Standard Operating Procedure: Dissolution Test Apparatus Operation

This Standard Operating Procedure (SOP) outlines the mandatory protocols for the operation, calibration, and maintenance of the Dissolution Test Apparatus. Adherence to these guidelines ensures compliance with USP <711> and <724> standards, guaranteeing the accuracy, reproducibility, and integrity of pharmaceutical dissolution testing. This procedure applies to all laboratory personnel authorized to operate dissolution testing equipment within the quality control department.

1. Pre-Operational Preparation and Setup

• Verify that the apparatus is clean, free of debris, and that the water bath is filled to the required level with deionized water.
• Check the mechanical calibration status (e.g., vibration levels, vessel centering, and rotational speed accuracy) to ensure it is within the current validity period.
• Ensure the dissolution medium has been prepared according to the specific monograph, degassed (if required), and pre-warmed to 37°C ± 0.5°C.
• Inspect all paddles, baskets, and vessels for physical defects, cracks, or signs of wear.
• Verify that the shafts are vertically aligned and that the distance between the bottom of the paddle/basket and the inside bottom of the vessel is 25 mm ± 2 mm.

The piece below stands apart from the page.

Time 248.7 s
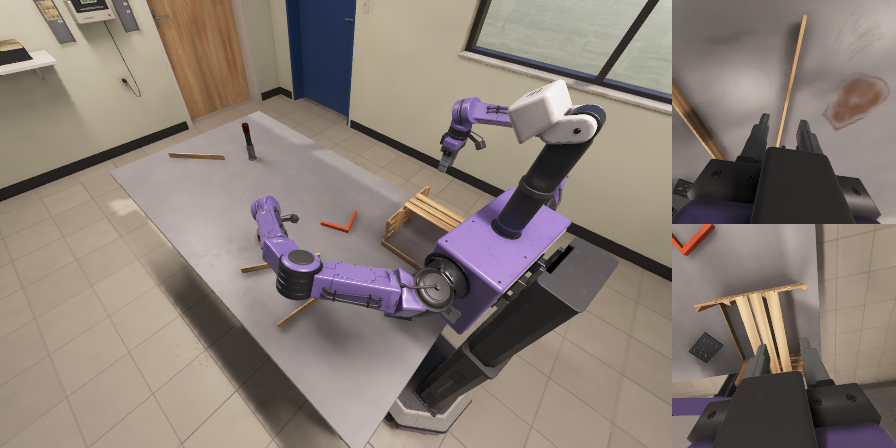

2. Execution of Dissolution Test

• Add the specified volume of the dissolution medium into each vessel.
• Allow the medium to equilibrate to the target temperature (37°C) before initiating the test.
• Place the dosage form into the medium at the exact start time, ensuring no air bubbles are trapped on the surface of the dosage form.
• Activate the apparatus motor and monitor the rotational speed to ensure it matches the monograph requirements.
• Record the start time and the specific interval timestamps for sample withdrawal.
• Withdraw samples at the predetermined intervals, ensuring the sample probe is placed at the specified zone (midway between the surface of the dissolution medium and the top of the rotating blade/basket, not less than 1 cm from the vessel wall).
• Replace the volume of the medium withdrawn with an equal volume of fresh, pre-warmed medium to maintain sink conditions.

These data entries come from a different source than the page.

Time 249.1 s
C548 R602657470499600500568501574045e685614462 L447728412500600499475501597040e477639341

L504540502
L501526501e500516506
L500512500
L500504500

3. Post-Test and Maintenance

• Upon completion, stop the apparatus and carefully remove the paddles/baskets.
• Drain the vessels and clean them thoroughly using a validated cleaning procedure (typically mild detergent followed by deionized water rinsing).
• Rinse the shafts and baskets with deionized water and wipe dry with a lint-free cloth.
• Power down the system and ensure the water bath is covered to prevent evaporation.
• Log the run data, including any observations regarding the dosage form (e.g., floating, sticking, or incomplete disintegration).

Pro Tips & Pitfalls

• Pitfall - Incomplete Degassing: Dissolved gases in the medium can form bubbles on the dosage form or the paddle, significantly altering the surface area and dissolution rate. Always ensure the medium is properly degassed.
• Pro Tip - Temperature Monitoring: Use an independent, calibrated digital thermometer to verify the water bath temperature. Never rely solely on the instrument's integrated display for critical audits.
• Pitfall - Cross-Contamination: Failing to thoroughly clean the sampling probes or cannula between runs is a leading cause of OOS (Out of Specification) results. Use a dedicated cleaning validation protocol for all fluid-path components.
• Pro Tip - Vibration Control: Place the apparatus on a vibration-dampening surface. Excessive external mechanical vibration can interfere with the dissolution kinetics of sensitive formulations.

Frequently Asked Questions (FAQ)

Q: How often should the apparatus be mechanically calibrated? A: Typically, performance verification must be conducted every 6 months or after any significant maintenance or relocation of the equipment, in accordance with your internal Quality Management System and USP requirements.

Q: What should I do if a vessel crack is discovered during testing? A: Immediately stop the test, invalidate the run, document the finding in the laboratory logbook, and notify the Quality Assurance department. The affected vessel must be replaced and the equipment re-calibrated before further use.

Q: Why is the "25 mm height" so critical? A: The height of the paddle/basket from the vessel floor dictates the hydrodynamic environment. Even a deviation of 3-5 mm can significantly alter the stirring intensity and turbulence, leading to non-reproducible dissolution profiles.